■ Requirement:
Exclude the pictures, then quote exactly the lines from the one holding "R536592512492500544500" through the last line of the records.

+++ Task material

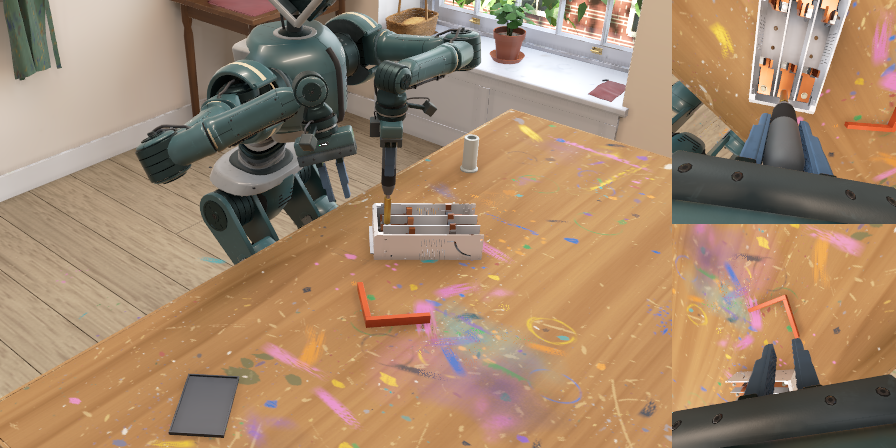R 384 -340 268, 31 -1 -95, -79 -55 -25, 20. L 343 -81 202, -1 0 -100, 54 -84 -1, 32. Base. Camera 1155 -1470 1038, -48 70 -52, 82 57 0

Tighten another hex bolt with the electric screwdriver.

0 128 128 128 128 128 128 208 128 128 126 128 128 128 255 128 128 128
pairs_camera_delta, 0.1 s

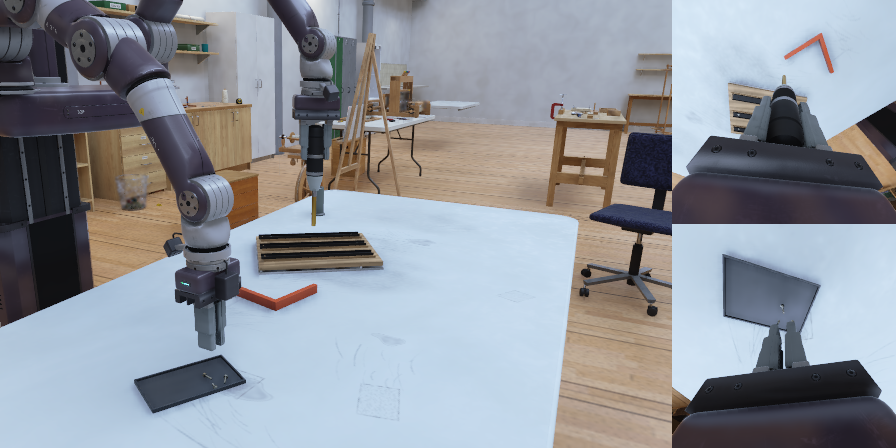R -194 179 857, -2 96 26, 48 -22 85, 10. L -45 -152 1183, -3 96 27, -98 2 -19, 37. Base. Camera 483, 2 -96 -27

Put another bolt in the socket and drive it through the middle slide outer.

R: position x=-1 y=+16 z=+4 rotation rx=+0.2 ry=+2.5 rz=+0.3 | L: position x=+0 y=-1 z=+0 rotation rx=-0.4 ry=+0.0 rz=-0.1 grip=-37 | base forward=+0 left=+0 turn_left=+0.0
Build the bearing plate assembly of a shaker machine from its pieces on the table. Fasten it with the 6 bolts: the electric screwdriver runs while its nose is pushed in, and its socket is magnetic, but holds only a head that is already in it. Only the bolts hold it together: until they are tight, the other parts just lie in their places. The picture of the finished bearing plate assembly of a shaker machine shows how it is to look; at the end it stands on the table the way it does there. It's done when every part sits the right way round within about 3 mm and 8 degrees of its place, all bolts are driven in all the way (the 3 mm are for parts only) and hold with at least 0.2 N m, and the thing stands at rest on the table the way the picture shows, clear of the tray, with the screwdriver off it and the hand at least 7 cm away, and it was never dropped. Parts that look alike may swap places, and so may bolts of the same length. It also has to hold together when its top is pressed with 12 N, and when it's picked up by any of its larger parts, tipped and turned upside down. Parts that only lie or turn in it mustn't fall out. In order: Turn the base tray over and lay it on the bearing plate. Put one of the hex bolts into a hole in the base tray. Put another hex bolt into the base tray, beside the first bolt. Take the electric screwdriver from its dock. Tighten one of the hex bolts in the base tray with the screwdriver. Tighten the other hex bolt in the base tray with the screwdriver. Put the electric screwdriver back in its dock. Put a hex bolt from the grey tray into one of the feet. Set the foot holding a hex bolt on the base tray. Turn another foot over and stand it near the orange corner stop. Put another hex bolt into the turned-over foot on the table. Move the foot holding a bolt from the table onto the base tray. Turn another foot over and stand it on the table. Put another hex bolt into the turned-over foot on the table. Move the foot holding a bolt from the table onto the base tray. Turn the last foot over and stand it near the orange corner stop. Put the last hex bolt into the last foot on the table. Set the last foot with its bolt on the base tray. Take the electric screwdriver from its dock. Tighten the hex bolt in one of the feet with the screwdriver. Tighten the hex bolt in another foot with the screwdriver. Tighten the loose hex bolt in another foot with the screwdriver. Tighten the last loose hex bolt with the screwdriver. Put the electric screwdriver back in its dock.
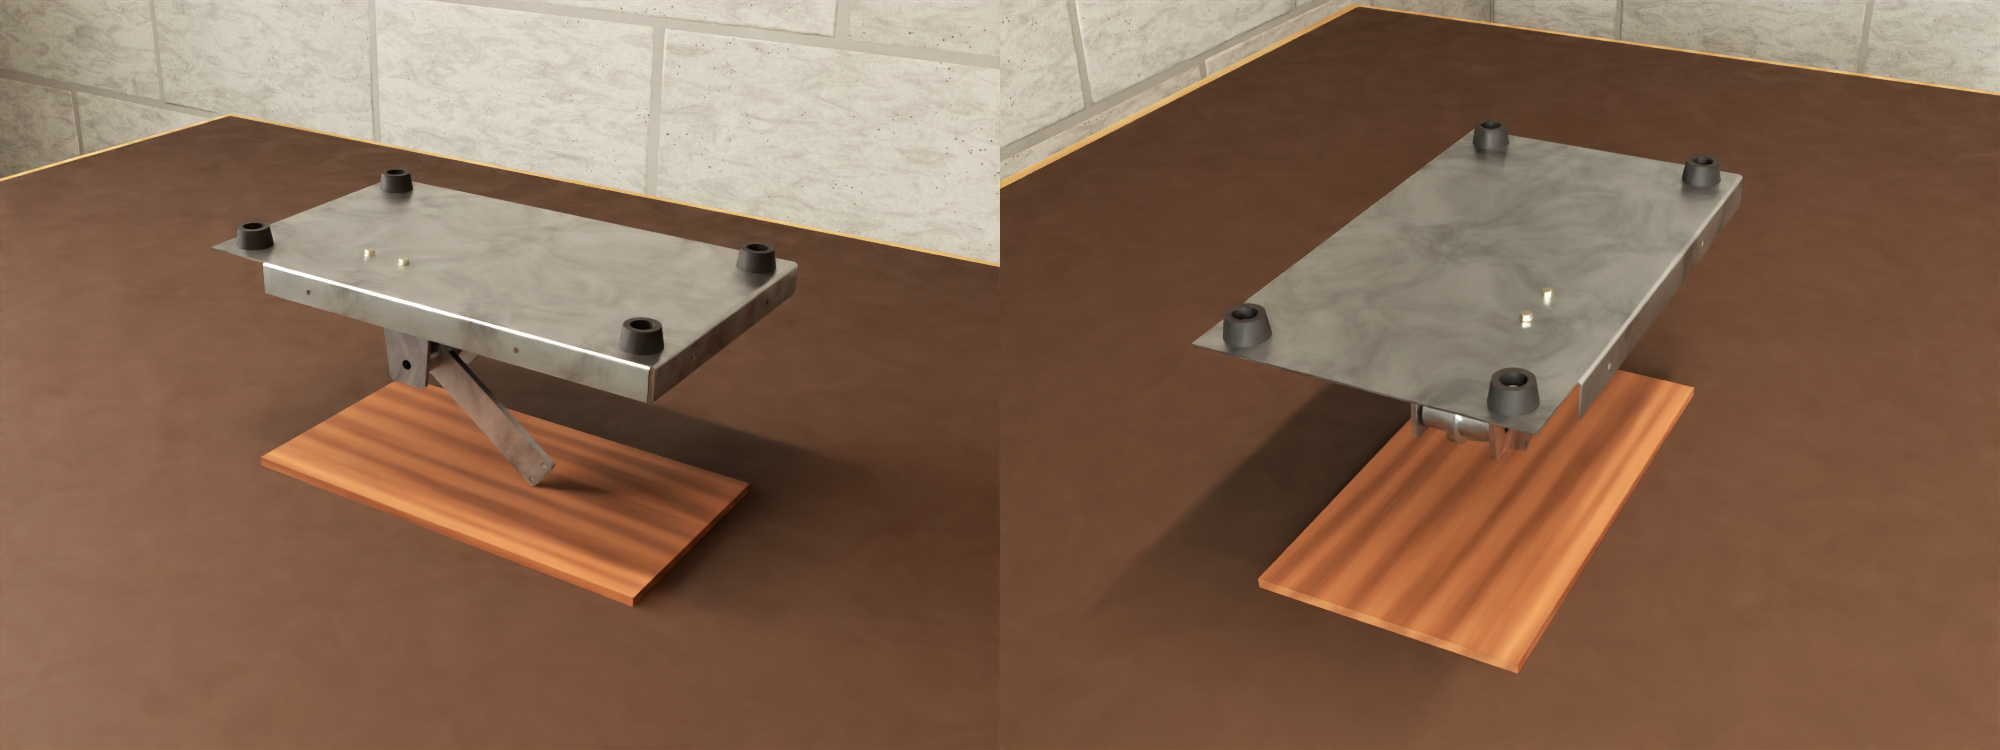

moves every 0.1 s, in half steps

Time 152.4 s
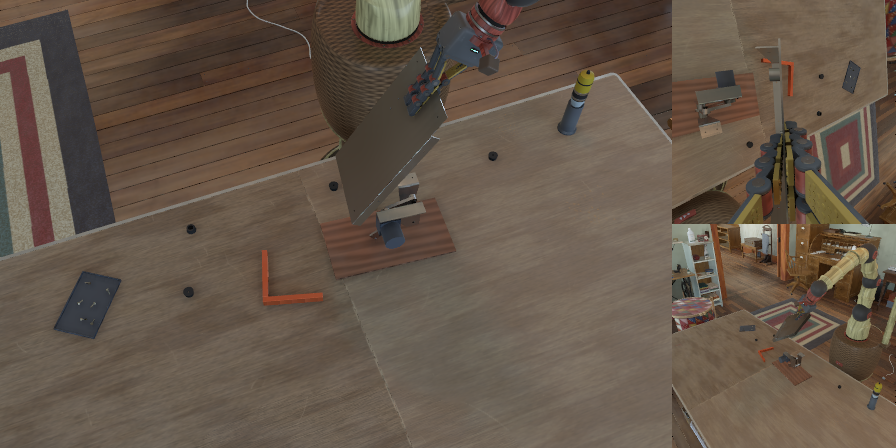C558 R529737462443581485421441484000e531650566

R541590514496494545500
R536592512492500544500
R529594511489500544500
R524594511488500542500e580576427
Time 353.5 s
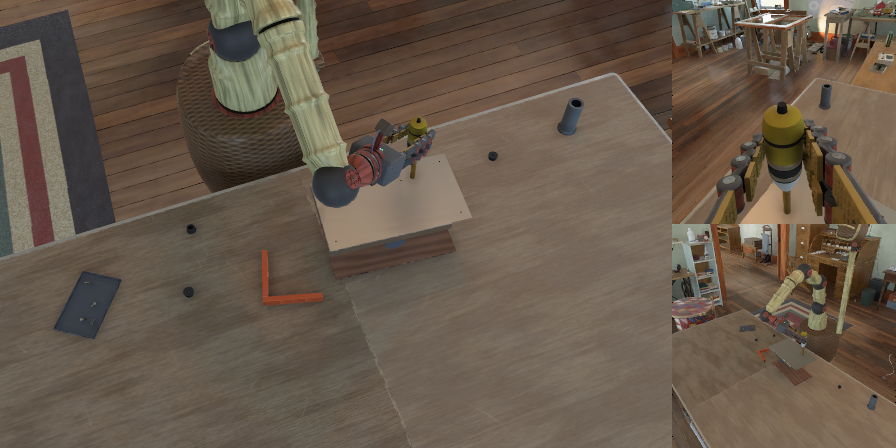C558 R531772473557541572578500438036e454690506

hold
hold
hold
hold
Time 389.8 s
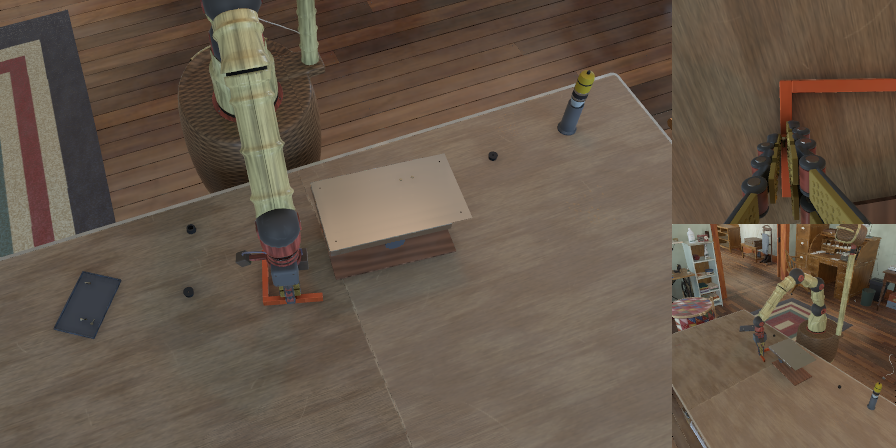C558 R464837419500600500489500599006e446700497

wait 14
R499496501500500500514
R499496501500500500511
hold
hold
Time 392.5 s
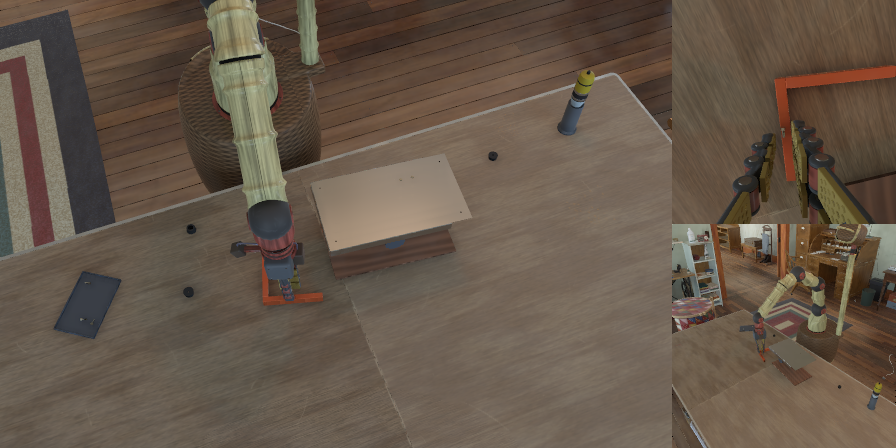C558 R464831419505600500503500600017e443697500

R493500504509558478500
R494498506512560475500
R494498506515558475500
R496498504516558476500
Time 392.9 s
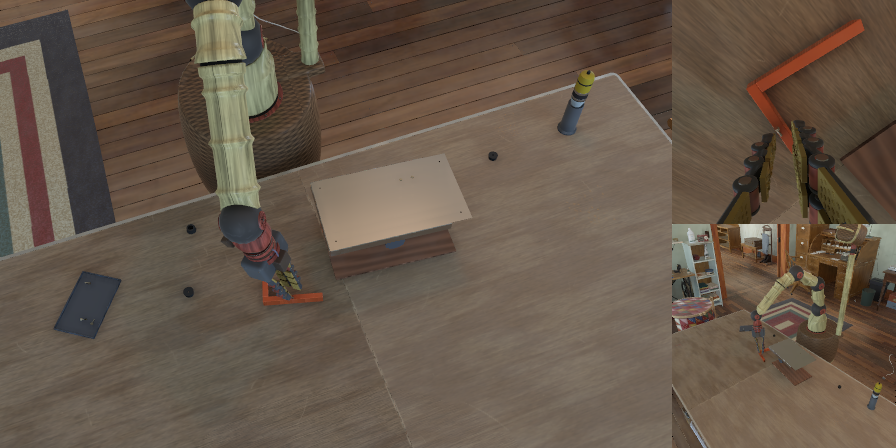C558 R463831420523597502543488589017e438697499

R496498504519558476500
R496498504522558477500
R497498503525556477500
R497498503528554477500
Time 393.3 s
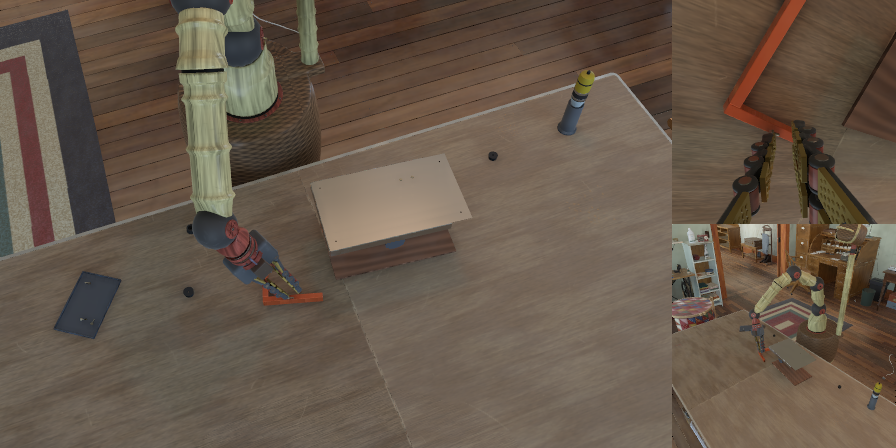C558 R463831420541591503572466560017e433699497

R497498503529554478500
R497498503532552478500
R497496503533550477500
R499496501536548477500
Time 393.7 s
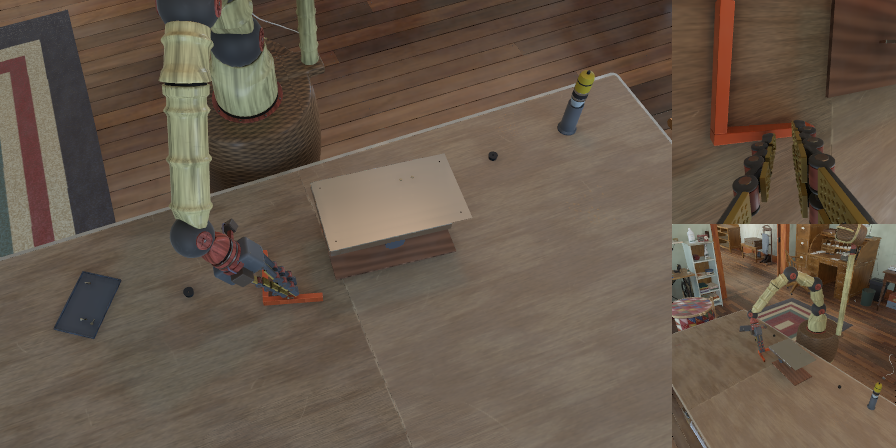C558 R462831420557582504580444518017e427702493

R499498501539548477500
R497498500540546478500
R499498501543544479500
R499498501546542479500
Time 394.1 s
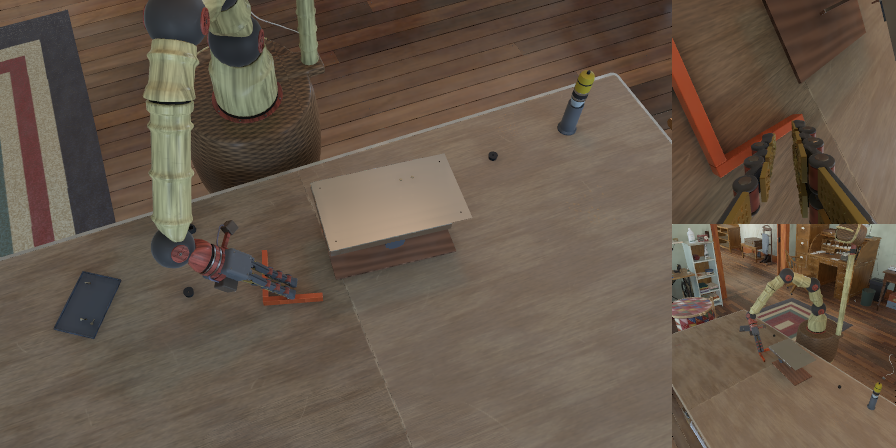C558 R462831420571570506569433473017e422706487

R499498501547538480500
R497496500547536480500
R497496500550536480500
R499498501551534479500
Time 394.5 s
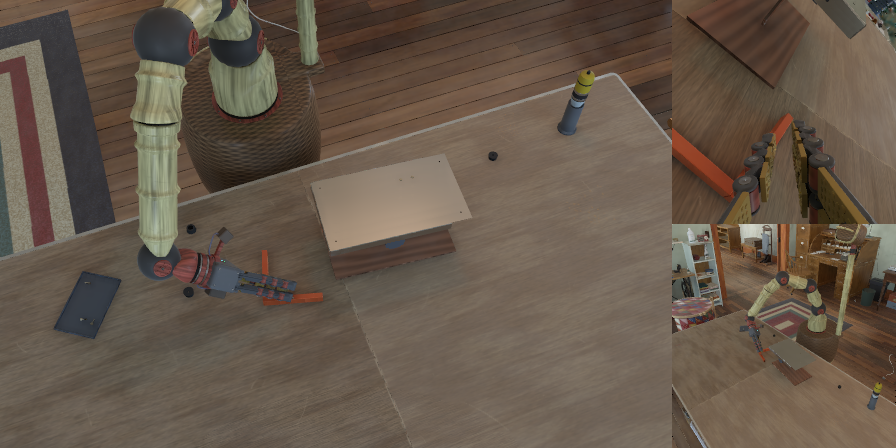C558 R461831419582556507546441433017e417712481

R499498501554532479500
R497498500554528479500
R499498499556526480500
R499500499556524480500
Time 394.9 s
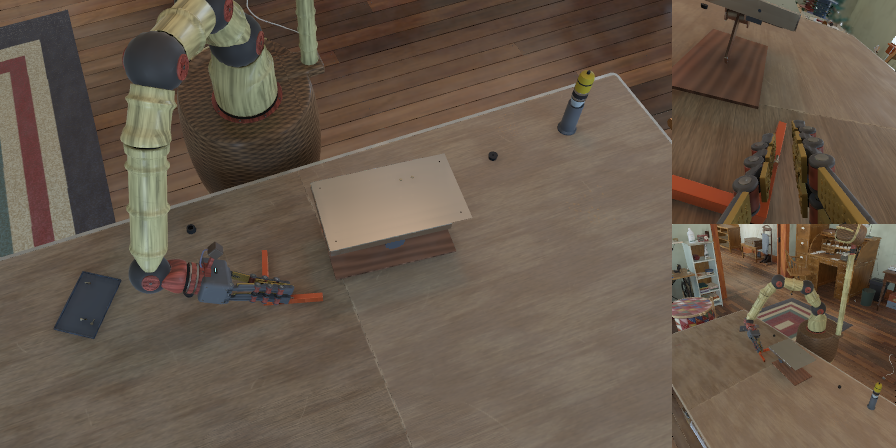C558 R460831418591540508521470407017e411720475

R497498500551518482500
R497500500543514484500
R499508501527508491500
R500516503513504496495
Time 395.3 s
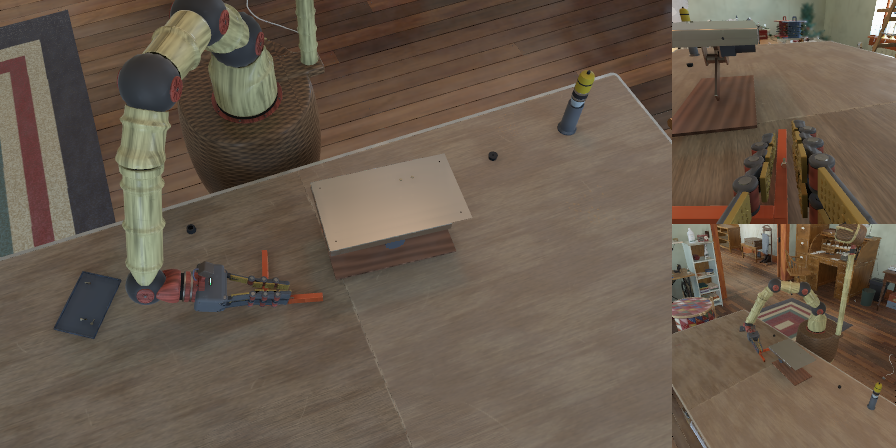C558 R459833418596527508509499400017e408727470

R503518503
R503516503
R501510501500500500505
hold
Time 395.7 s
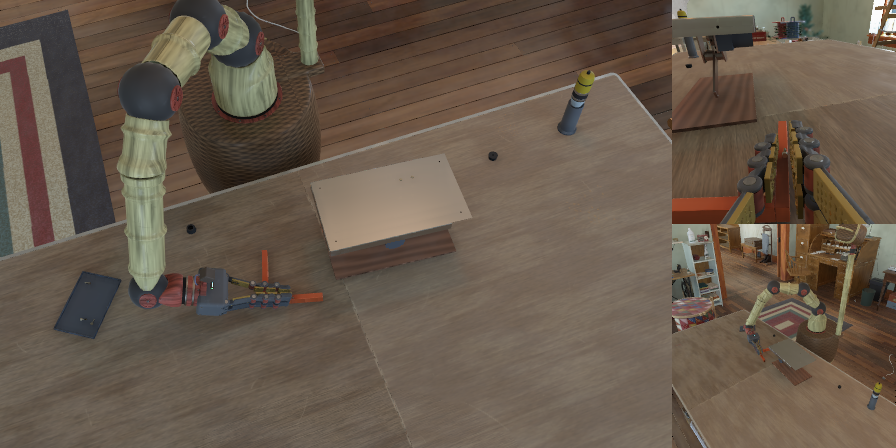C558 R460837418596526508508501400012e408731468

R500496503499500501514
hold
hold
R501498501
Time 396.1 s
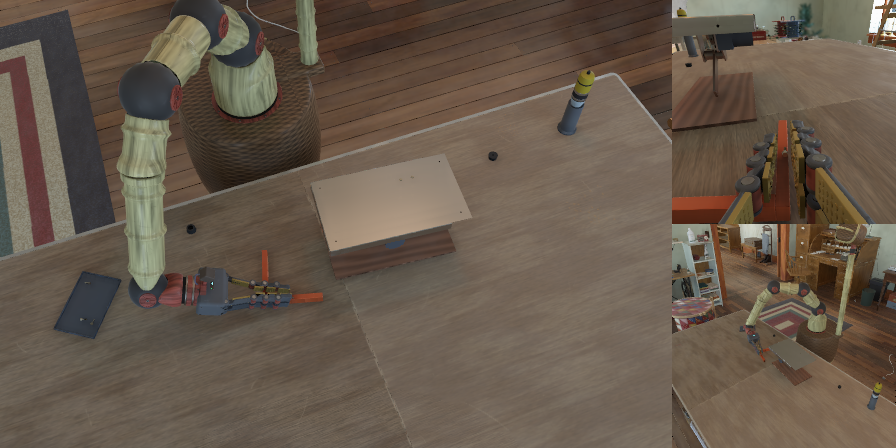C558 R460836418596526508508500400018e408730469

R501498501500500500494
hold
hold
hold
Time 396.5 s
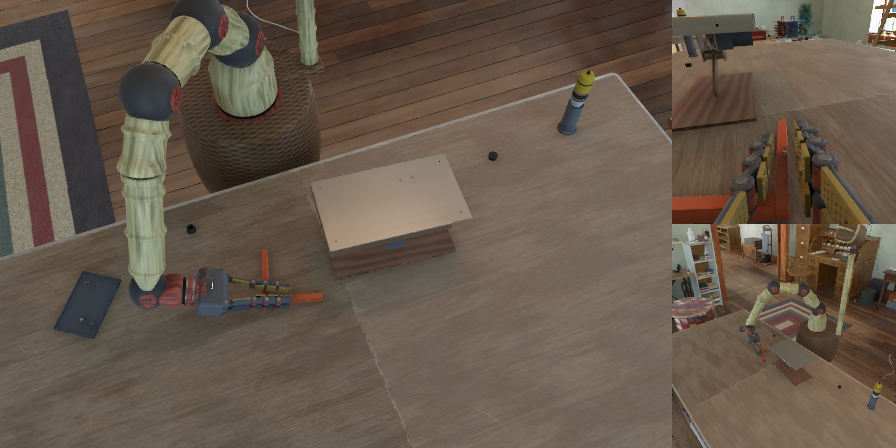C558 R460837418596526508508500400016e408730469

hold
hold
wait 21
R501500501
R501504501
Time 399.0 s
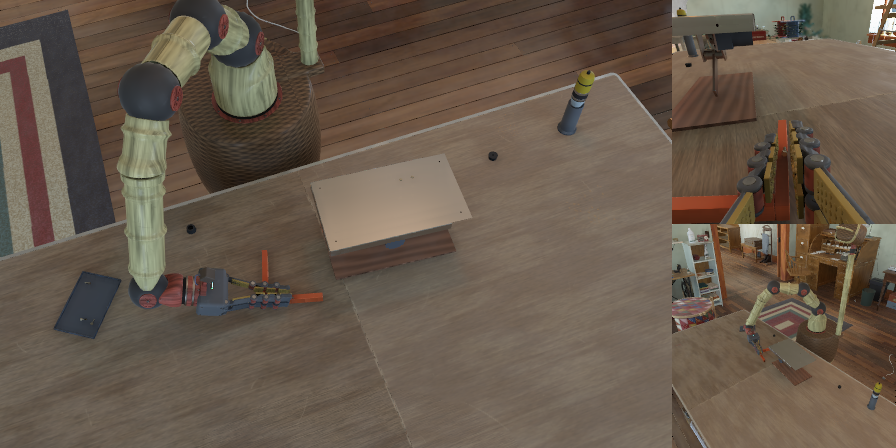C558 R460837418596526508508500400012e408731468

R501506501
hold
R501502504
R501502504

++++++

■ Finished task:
R536592512492500544500
R529594511489500544500
R524594511488500542500e580576427
Time 353.5 s
C558 R531772473557541572578500438036e454690506

hold
hold
hold
hold
Time 389.8 s
C558 R464837419500600500489500599006e446700497

wait 14
R499496501500500500514
R499496501500500500511
hold
hold
Time 392.5 s
C558 R464831419505600500503500600017e443697500

R493500504509558478500
R494498506512560475500
R494498506515558475500
R496498504516558476500
Time 392.9 s
C558 R463831420523597502543488589017e438697499

R496498504519558476500
R496498504522558477500
R497498503525556477500
R497498503528554477500
Time 393.3 s
C558 R463831420541591503572466560017e433699497

R497498503529554478500
R497498503532552478500
R497496503533550477500
R499496501536548477500
Time 393.7 s
C558 R462831420557582504580444518017e427702493

R499498501539548477500
R497498500540546478500
R499498501543544479500
R499498501546542479500
Time 394.1 s
C558 R462831420571570506569433473017e422706487

R499498501547538480500
R497496500547536480500
R497496500550536480500
R499498501551534479500
Time 394.5 s
C558 R461831419582556507546441433017e417712481

R499498501554532479500
R497498500554528479500
R499498499556526480500
R499500499556524480500
Time 394.9 s
C558 R460831418591540508521470407017e411720475

R497498500551518482500
R497500500543514484500
R499508501527508491500
R500516503513504496495
Time 395.3 s
C558 R459833418596527508509499400017e408727470

R503518503
R503516503
R501510501500500500505
hold
Time 395.7 s
C558 R460837418596526508508501400012e408731468

R500496503499500501514
hold
hold
R501498501
Time 396.1 s
C558 R460836418596526508508500400018e408730469

R501498501500500500494
hold
hold
hold
Time 396.5 s
C558 R460837418596526508508500400016e408730469

hold
hold
wait 21
R501500501
R501504501
Time 399.0 s
C558 R460837418596526508508500400012e408731468

R501506501
hold
R501502504
R501502504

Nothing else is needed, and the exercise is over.